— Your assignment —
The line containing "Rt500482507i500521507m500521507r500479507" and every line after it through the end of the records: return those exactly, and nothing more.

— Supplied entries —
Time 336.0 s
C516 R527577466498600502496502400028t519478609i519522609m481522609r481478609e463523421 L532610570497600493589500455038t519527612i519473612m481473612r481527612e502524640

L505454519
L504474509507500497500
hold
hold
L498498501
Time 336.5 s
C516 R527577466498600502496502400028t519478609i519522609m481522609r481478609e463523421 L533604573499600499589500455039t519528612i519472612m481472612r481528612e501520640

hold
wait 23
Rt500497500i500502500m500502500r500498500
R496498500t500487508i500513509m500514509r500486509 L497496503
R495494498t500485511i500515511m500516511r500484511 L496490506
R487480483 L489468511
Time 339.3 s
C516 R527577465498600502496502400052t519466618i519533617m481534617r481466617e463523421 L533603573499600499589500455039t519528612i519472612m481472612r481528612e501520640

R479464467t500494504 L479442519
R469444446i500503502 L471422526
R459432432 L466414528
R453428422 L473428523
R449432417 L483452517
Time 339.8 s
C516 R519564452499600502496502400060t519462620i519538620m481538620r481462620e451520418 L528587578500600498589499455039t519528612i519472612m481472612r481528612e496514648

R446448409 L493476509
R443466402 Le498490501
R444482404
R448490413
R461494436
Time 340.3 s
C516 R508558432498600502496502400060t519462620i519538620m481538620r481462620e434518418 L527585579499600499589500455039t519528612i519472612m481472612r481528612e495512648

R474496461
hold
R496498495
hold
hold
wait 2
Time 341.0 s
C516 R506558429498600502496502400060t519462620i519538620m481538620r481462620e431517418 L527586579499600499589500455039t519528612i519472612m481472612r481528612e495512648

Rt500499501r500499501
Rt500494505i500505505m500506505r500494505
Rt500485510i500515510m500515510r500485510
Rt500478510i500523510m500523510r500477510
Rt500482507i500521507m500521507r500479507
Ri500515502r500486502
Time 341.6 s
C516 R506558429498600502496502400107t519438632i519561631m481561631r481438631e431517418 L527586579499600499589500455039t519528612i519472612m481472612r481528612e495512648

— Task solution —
Rt500482507i500521507m500521507r500479507
Ri500515502r500486502
Time 341.6 s
C516 R506558429498600502496502400107t519438632i519561631m481561631r481438631e431517418 L527586579499600499589500455039t519528612i519472612m481472612r481528612e495512648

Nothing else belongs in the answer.